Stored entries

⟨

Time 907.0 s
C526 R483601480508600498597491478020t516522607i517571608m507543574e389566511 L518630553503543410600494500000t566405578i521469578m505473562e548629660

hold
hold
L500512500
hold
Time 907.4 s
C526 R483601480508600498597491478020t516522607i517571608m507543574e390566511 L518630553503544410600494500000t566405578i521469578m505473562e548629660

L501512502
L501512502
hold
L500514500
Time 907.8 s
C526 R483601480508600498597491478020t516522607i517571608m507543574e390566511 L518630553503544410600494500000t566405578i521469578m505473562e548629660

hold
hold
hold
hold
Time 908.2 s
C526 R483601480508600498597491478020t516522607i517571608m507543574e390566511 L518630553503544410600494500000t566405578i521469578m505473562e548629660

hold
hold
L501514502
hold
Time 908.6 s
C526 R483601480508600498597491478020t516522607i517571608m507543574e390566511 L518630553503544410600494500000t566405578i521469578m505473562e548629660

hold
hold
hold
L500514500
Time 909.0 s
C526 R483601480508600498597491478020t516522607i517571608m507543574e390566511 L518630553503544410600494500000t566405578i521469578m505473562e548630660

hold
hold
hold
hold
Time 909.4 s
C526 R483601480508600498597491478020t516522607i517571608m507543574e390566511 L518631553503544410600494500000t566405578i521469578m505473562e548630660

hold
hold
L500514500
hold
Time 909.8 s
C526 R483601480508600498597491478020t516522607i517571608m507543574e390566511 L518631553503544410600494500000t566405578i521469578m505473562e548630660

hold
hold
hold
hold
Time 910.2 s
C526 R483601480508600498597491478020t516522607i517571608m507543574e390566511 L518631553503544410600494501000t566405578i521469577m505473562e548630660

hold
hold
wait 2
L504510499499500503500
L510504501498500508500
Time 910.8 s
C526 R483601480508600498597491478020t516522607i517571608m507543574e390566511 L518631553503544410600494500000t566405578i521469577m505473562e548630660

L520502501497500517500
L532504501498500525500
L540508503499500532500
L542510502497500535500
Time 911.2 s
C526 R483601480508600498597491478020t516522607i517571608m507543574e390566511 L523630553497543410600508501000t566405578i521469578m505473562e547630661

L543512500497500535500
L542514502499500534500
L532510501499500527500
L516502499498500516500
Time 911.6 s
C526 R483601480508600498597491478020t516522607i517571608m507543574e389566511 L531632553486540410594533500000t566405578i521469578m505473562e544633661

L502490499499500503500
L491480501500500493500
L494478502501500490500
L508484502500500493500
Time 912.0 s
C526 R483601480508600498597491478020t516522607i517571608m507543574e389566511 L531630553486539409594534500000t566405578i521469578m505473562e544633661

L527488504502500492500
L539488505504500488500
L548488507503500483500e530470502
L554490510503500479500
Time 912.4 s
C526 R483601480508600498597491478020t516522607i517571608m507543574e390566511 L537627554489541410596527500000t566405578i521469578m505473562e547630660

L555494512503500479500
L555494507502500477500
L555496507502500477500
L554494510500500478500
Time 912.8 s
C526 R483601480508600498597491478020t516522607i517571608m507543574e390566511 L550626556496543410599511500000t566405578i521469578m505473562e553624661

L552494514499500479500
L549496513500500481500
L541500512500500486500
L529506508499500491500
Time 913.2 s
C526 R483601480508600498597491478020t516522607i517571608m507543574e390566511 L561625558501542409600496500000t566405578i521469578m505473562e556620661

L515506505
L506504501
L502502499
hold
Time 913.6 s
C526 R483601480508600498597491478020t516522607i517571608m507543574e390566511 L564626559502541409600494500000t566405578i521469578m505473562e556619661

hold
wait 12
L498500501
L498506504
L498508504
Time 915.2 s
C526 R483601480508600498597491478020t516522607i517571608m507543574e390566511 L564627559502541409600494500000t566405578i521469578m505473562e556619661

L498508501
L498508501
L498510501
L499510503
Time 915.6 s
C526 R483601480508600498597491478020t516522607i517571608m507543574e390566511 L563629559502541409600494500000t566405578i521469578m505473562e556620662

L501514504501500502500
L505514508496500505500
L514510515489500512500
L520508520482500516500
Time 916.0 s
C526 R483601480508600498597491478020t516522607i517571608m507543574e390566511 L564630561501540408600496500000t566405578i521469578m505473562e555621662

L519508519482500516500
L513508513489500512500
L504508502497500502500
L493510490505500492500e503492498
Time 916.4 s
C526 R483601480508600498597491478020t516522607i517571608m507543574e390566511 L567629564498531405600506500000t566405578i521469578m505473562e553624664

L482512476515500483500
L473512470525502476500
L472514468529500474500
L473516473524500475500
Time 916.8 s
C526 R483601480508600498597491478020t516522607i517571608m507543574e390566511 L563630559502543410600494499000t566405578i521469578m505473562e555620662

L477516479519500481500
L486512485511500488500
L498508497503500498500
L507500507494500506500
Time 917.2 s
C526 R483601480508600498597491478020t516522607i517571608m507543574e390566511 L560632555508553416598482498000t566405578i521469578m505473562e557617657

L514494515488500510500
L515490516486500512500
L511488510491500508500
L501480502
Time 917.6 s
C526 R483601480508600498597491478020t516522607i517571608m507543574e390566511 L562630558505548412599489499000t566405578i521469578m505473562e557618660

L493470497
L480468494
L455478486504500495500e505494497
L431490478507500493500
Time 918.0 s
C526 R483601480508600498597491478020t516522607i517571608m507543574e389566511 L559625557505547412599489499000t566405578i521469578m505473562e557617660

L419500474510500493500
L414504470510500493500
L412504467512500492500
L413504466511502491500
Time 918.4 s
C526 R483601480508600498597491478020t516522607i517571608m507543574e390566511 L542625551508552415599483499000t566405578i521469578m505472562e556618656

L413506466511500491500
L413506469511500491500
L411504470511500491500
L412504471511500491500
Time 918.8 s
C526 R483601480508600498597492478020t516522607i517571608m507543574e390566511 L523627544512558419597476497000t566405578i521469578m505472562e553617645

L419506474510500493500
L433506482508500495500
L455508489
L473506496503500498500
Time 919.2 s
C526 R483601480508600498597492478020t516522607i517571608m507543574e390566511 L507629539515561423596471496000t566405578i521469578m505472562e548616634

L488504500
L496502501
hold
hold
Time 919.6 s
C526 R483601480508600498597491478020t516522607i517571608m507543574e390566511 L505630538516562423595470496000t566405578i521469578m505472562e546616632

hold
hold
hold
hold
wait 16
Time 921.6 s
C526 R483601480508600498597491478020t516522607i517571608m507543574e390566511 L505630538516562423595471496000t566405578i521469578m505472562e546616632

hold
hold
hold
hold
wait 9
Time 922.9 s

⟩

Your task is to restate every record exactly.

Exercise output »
Time 907.0 s
C526 R483601480508600498597491478020t516522607i517571608m507543574e389566511 L518630553503543410600494500000t566405578i521469578m505473562e548629660

hold
hold
L500512500
hold
Time 907.4 s
C526 R483601480508600498597491478020t516522607i517571608m507543574e390566511 L518630553503544410600494500000t566405578i521469578m505473562e548629660

L501512502
L501512502
hold
L500514500
Time 907.8 s
C526 R483601480508600498597491478020t516522607i517571608m507543574e390566511 L518630553503544410600494500000t566405578i521469578m505473562e548629660

hold
hold
hold
hold
Time 908.2 s
C526 R483601480508600498597491478020t516522607i517571608m507543574e390566511 L518630553503544410600494500000t566405578i521469578m505473562e548629660

hold
hold
L501514502
hold
Time 908.6 s
C526 R483601480508600498597491478020t516522607i517571608m507543574e390566511 L518630553503544410600494500000t566405578i521469578m505473562e548629660

hold
hold
hold
L500514500
Time 909.0 s
C526 R483601480508600498597491478020t516522607i517571608m507543574e390566511 L518630553503544410600494500000t566405578i521469578m505473562e548630660

hold
hold
hold
hold
Time 909.4 s
C526 R483601480508600498597491478020t516522607i517571608m507543574e390566511 L518631553503544410600494500000t566405578i521469578m505473562e548630660

hold
hold
L500514500
hold
Time 909.8 s
C526 R483601480508600498597491478020t516522607i517571608m507543574e390566511 L518631553503544410600494500000t566405578i521469578m505473562e548630660

hold
hold
hold
hold
Time 910.2 s
C526 R483601480508600498597491478020t516522607i517571608m507543574e390566511 L518631553503544410600494501000t566405578i521469577m505473562e548630660

hold
hold
wait 2
L504510499499500503500
L510504501498500508500
Time 910.8 s
C526 R483601480508600498597491478020t516522607i517571608m507543574e390566511 L518631553503544410600494500000t566405578i521469577m505473562e548630660

L520502501497500517500
L532504501498500525500
L540508503499500532500
L542510502497500535500
Time 911.2 s
C526 R483601480508600498597491478020t516522607i517571608m507543574e390566511 L523630553497543410600508501000t566405578i521469578m505473562e547630661

L543512500497500535500
L542514502499500534500
L532510501499500527500
L516502499498500516500
Time 911.6 s
C526 R483601480508600498597491478020t516522607i517571608m507543574e389566511 L531632553486540410594533500000t566405578i521469578m505473562e544633661

L502490499499500503500
L491480501500500493500
L494478502501500490500
L508484502500500493500
Time 912.0 s
C526 R483601480508600498597491478020t516522607i517571608m507543574e389566511 L531630553486539409594534500000t566405578i521469578m505473562e544633661

L527488504502500492500
L539488505504500488500
L548488507503500483500e530470502
L554490510503500479500
Time 912.4 s
C526 R483601480508600498597491478020t516522607i517571608m507543574e390566511 L537627554489541410596527500000t566405578i521469578m505473562e547630660

L555494512503500479500
L555494507502500477500
L555496507502500477500
L554494510500500478500
Time 912.8 s
C526 R483601480508600498597491478020t516522607i517571608m507543574e390566511 L550626556496543410599511500000t566405578i521469578m505473562e553624661

L552494514499500479500
L549496513500500481500
L541500512500500486500
L529506508499500491500
Time 913.2 s
C526 R483601480508600498597491478020t516522607i517571608m507543574e390566511 L561625558501542409600496500000t566405578i521469578m505473562e556620661

L515506505
L506504501
L502502499
hold
Time 913.6 s
C526 R483601480508600498597491478020t516522607i517571608m507543574e390566511 L564626559502541409600494500000t566405578i521469578m505473562e556619661

hold
wait 12
L498500501
L498506504
L498508504
Time 915.2 s
C526 R483601480508600498597491478020t516522607i517571608m507543574e390566511 L564627559502541409600494500000t566405578i521469578m505473562e556619661

L498508501
L498508501
L498510501
L499510503
Time 915.6 s
C526 R483601480508600498597491478020t516522607i517571608m507543574e390566511 L563629559502541409600494500000t566405578i521469578m505473562e556620662

L501514504501500502500
L505514508496500505500
L514510515489500512500
L520508520482500516500
Time 916.0 s
C526 R483601480508600498597491478020t516522607i517571608m507543574e390566511 L564630561501540408600496500000t566405578i521469578m505473562e555621662

L519508519482500516500
L513508513489500512500
L504508502497500502500
L493510490505500492500e503492498
Time 916.4 s
C526 R483601480508600498597491478020t516522607i517571608m507543574e390566511 L567629564498531405600506500000t566405578i521469578m505473562e553624664

L482512476515500483500
L473512470525502476500
L472514468529500474500
L473516473524500475500
Time 916.8 s
C526 R483601480508600498597491478020t516522607i517571608m507543574e390566511 L563630559502543410600494499000t566405578i521469578m505473562e555620662

L477516479519500481500
L486512485511500488500
L498508497503500498500
L507500507494500506500
Time 917.2 s
C526 R483601480508600498597491478020t516522607i517571608m507543574e390566511 L560632555508553416598482498000t566405578i521469578m505473562e557617657

L514494515488500510500
L515490516486500512500
L511488510491500508500
L501480502
Time 917.6 s
C526 R483601480508600498597491478020t516522607i517571608m507543574e390566511 L562630558505548412599489499000t566405578i521469578m505473562e557618660

L493470497
L480468494
L455478486504500495500e505494497
L431490478507500493500
Time 918.0 s
C526 R483601480508600498597491478020t516522607i517571608m507543574e389566511 L559625557505547412599489499000t566405578i521469578m505473562e557617660

L419500474510500493500
L414504470510500493500
L412504467512500492500
L413504466511502491500
Time 918.4 s
C526 R483601480508600498597491478020t516522607i517571608m507543574e390566511 L542625551508552415599483499000t566405578i521469578m505472562e556618656

L413506466511500491500
L413506469511500491500
L411504470511500491500
L412504471511500491500
Time 918.8 s
C526 R483601480508600498597492478020t516522607i517571608m507543574e390566511 L523627544512558419597476497000t566405578i521469578m505472562e553617645

L419506474510500493500
L433506482508500495500
L455508489
L473506496503500498500
Time 919.2 s
C526 R483601480508600498597492478020t516522607i517571608m507543574e390566511 L507629539515561423596471496000t566405578i521469578m505472562e548616634

L488504500
L496502501
hold
hold
Time 919.6 s
C526 R483601480508600498597491478020t516522607i517571608m507543574e390566511 L505630538516562423595470496000t566405578i521469578m505472562e546616632

hold
hold
hold
hold
wait 16
Time 921.6 s
C526 R483601480508600498597491478020t516522607i517571608m507543574e390566511 L505630538516562423595471496000t566405578i521469578m505472562e546616632

hold
hold
hold
hold
wait 9
Time 922.9 s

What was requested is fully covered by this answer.